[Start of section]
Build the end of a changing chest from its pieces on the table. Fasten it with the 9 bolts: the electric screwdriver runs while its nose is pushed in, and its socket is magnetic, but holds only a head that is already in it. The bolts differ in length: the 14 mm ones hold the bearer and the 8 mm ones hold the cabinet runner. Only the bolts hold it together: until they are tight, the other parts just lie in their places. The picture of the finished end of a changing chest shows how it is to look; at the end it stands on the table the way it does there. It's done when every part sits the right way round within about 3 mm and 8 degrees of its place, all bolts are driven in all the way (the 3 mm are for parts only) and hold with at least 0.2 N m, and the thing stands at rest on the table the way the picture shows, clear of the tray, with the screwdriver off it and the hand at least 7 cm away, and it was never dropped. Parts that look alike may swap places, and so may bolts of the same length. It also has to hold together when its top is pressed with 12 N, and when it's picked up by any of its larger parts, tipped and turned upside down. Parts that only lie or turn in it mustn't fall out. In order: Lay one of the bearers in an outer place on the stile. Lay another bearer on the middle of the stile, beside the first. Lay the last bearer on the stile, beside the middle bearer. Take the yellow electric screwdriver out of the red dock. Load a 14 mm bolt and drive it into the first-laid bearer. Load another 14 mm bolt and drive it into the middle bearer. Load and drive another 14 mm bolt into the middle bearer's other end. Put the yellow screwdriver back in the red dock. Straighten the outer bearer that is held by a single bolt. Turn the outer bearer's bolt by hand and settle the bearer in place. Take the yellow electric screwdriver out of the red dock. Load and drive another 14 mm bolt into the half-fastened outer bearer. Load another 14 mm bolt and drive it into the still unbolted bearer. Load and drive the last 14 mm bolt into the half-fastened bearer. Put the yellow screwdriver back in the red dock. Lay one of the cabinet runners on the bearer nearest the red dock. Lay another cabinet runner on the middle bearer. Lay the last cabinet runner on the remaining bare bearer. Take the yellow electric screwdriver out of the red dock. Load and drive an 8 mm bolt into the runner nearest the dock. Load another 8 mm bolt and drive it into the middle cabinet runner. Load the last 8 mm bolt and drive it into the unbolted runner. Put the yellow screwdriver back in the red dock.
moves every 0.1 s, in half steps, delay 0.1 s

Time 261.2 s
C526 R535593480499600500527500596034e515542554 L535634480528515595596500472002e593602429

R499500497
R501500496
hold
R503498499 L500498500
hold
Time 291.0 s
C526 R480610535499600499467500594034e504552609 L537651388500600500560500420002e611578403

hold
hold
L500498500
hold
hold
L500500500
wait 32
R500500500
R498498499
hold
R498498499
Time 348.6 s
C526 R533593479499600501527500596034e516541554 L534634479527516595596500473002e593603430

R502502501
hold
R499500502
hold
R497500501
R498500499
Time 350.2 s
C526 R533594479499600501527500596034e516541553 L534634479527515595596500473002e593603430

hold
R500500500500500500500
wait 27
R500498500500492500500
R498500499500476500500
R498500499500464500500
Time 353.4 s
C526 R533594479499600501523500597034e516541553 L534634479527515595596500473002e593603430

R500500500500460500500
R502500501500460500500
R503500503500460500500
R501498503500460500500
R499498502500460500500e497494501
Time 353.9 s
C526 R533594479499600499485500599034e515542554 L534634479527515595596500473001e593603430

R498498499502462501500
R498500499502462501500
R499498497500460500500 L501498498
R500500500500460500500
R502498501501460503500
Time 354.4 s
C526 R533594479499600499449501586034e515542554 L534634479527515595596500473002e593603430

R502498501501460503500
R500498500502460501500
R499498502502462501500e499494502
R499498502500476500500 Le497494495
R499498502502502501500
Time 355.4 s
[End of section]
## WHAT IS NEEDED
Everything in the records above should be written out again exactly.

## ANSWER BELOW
Build the end of a changing chest from its pieces on the table. Fasten it with the 9 bolts: the electric screwdriver runs while its nose is pushed in, and its socket is magnetic, but holds only a head that is already in it. The bolts differ in length: the 14 mm ones hold the bearer and the 8 mm ones hold the cabinet runner. Only the bolts hold it together: until they are tight, the other parts just lie in their places. The picture of the finished end of a changing chest shows how it is to look; at the end it stands on the table the way it does there. It's done when every part sits the right way round within about 3 mm and 8 degrees of its place, all bolts are driven in all the way (the 3 mm are for parts only) and hold with at least 0.2 N m, and the thing stands at rest on the table the way the picture shows, clear of the tray, with the screwdriver off it and the hand at least 7 cm away, and it was never dropped. Parts that look alike may swap places, and so may bolts of the same length. It also has to hold together when its top is pressed with 12 N, and when it's picked up by any of its larger parts, tipped and turned upside down. Parts that only lie or turn in it mustn't fall out. In order: Lay one of the bearers in an outer place on the stile. Lay another bearer on the middle of the stile, beside the first. Lay the last bearer on the stile, beside the middle bearer. Take the yellow electric screwdriver out of the red dock. Load a 14 mm bolt and drive it into the first-laid bearer. Load another 14 mm bolt and drive it into the middle bearer. Load and drive another 14 mm bolt into the middle bearer's other end. Put the yellow screwdriver back in the red dock. Straighten the outer bearer that is held by a single bolt. Turn the outer bearer's bolt by hand and settle the bearer in place. Take the yellow electric screwdriver out of the red dock. Load and drive another 14 mm bolt into the half-fastened outer bearer. Load another 14 mm bolt and drive it into the still unbolted bearer. Load and drive the last 14 mm bolt into the half-fastened bearer. Put the yellow screwdriver back in the red dock. Lay one of the cabinet runners on the bearer nearest the red dock. Lay another cabinet runner on the middle bearer. Lay the last cabinet runner on the remaining bare bearer. Take the yellow electric screwdriver out of the red dock. Load and drive an 8 mm bolt into the runner nearest the dock. Load another 8 mm bolt and drive it into the middle cabinet runner. Load the last 8 mm bolt and drive it into the unbolted runner. Put the yellow screwdriver back in the red dock.
moves every 0.1 s, in half steps, delay 0.1 s

Time 261.2 s
C526 R535593480499600500527500596034e515542554 L535634480528515595596500472002e593602429

R499500497
R501500496
hold
R503498499 L500498500
hold
Time 291.0 s
C526 R480610535499600499467500594034e504552609 L537651388500600500560500420002e611578403

hold
hold
L500498500
hold
hold
L500500500
wait 32
R500500500
R498498499
hold
R498498499
Time 348.6 s
C526 R533593479499600501527500596034e516541554 L534634479527516595596500473002e593603430

R502502501
hold
R499500502
hold
R497500501
R498500499
Time 350.2 s
C526 R533594479499600501527500596034e516541553 L534634479527515595596500473002e593603430

hold
R500500500500500500500
wait 27
R500498500500492500500
R498500499500476500500
R498500499500464500500
Time 353.4 s
C526 R533594479499600501523500597034e516541553 L534634479527515595596500473002e593603430

R500500500500460500500
R502500501500460500500
R503500503500460500500
R501498503500460500500
R499498502500460500500e497494501
Time 353.9 s
C526 R533594479499600499485500599034e515542554 L534634479527515595596500473001e593603430

R498498499502462501500
R498500499502462501500
R499498497500460500500 L501498498
R500500500500460500500
R502498501501460503500
Time 354.4 s
C526 R533594479499600499449501586034e515542554 L534634479527515595596500473002e593603430

R502498501501460503500
R500498500502460501500
R499498502502462501500e499494502
R499498502500476500500 Le497494495
R499498502502502501500
Time 355.4 s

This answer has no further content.